SUSE update for tomcat

1) Input validation error

EUVDB-ID: #VU105485

Risk: Critical

CVSSv4.0: 9.2 [CVSS:4.0/AV:N/AC:L/AT:P/PR:N/UI:N/VC:H/VI:H/VA:H/SC:N/SI:N/SA:N/E:A/U:Red]

CVE-ID: CVE-2025-24813

CWE-ID: CWE-20 - Improper input validation

Exploit availability: Yes

Description

The vulnerability allows a remote attacker to compromise the affected system.

The vulnerability exists due to insufficient validation of user-supplied input when handling file uploads via HTTP PUT requests. A remote attacker can send a specially crafted HTTP PUT request to the server and gain access to sensitive information or even execute arbitrary code.

If all of the following were true, a malicious user was able to view security sensitive files and/or inject content into those files:

• writes enabled for the default servlet (disabled by default)
• support for partial PUT (enabled by default)
• a target URL for security sensitive uploads that is a sub-directory of a target URL for public uploads
• attacker knowledge of the names of security sensitive files being uploaded
• the security sensitive files also being uploaded via partial PUT

If all of the following were true, a malicious user was able to perform remote code execution:

• writes enabled for the default servlet (disabled by default)
• support for partial PUT (enabled by default)
• application was using Tomcat's file based session persistence with the default storage location
• application included a library that may be leveraged in a deserialization attack

Mitigation

Update the affected package tomcat to the latest version.
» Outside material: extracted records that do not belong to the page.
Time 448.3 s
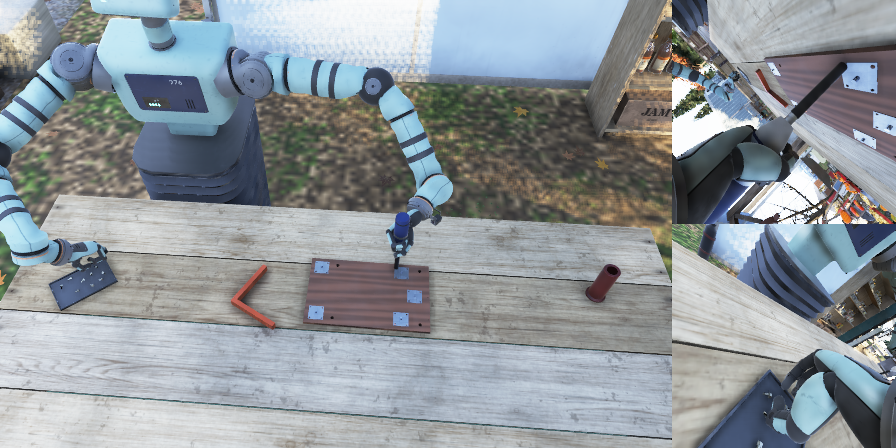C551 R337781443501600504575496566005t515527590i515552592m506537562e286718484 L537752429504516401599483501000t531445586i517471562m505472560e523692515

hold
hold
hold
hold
Vulnerable software versions

SUSE Linux Enterprise Server 12 SP5 LTSS Extended: Security

SUSE Linux Enterprise Server 12 SP5: LTSS

SUSE Linux Enterprise Server for SAP Applications 12: SP5

SUSE Linux Enterprise Server 12: SP5

SUSE Linux Enterprise High Performance Computing 12: SP5

tomcat-admin-webapps: before 9.0.36-3.139.1

tomcat-lib: before 9.0.36-3.139.1

tomcat-webapps: before 9.0.36-3.139.1

tomcat-el-3_0-api: before 9.0.36-3.139.1

tomcat-javadoc: before 9.0.36-3.139.1

tomcat-jsp-2_3-api: before 9.0.36-3.139.1

tomcat-servlet-4_0-api: before 9.0.36-3.139.1

tomcat: before 9.0.36-3.139.1

tomcat-docs-webapp: before 9.0.36-3.139.1

CPE2.3

• cpe:2.3:o:suse:suse_linux_enterprise_server_12_sp5_ltss_extended:Security:*:*:*:*:*:*:*
• cpe:2.3:o:suse:suse_linux_enterprise_server_12_sp5:LTSS:*:*:*:*:*:*:*
• cpe:2.3:o:suse:suse_linux_enterprise_server_for_sap_applications_12:SP5:*:*:*:*:*:*:*
• cpe:2.3:o:suse:suse_linux_enterprise_server_12:SP5:*:*:*:*:*:*:*
• cpe:2.3:o:suse:suse_linux_enterprise_high_performance_computing_12:SP5:*:*:*:*:*:*:*
• cpe:2.3:a:suse:tomcat-admin-webapps:*:*:*:*:*:suse_linux:*:*
• cpe:2.3:a:suse:tomcat-lib:*:*:*:*:*:suse_linux:*:*
• cpe:2.3:a:suse:tomcat-webapps:*:*:*:*:*:suse_linux:*:*
• cpe:2.3:a:suse:tomcat-el-3_0-api:*:*:*:*:*:suse_linux:*:*
• cpe:2.3:a:suse:tomcat-javadoc:*:*:*:*:*:suse_linux:*:*
• cpe:2.3:a:suse:tomcat-jsp-2_3-api:*:*:*:*:*:suse_linux:*:*
• cpe:2.3:a:suse:tomcat-servlet-4_0-api:*:*:*:*:*:suse_linux:*:*
• cpe:2.3:a:suse:tomcat:*:*:*:*:*:suse_linux:*:*
• cpe:2.3:a:suse:tomcat-docs-webapp:*:*:*:*:*:suse_linux:*:*

External links

https://www.suse.com/support/update/announcement/2025/suse-su-20250954-1/

Q & A

Can this vulnerability be exploited remotely?

Yes. This vulnerability can be exploited by a remote non-authenticated attacker via the Internet.

Is there known malware, which exploits this vulnerability?

Yes. This vulnerability is being exploited in the wild.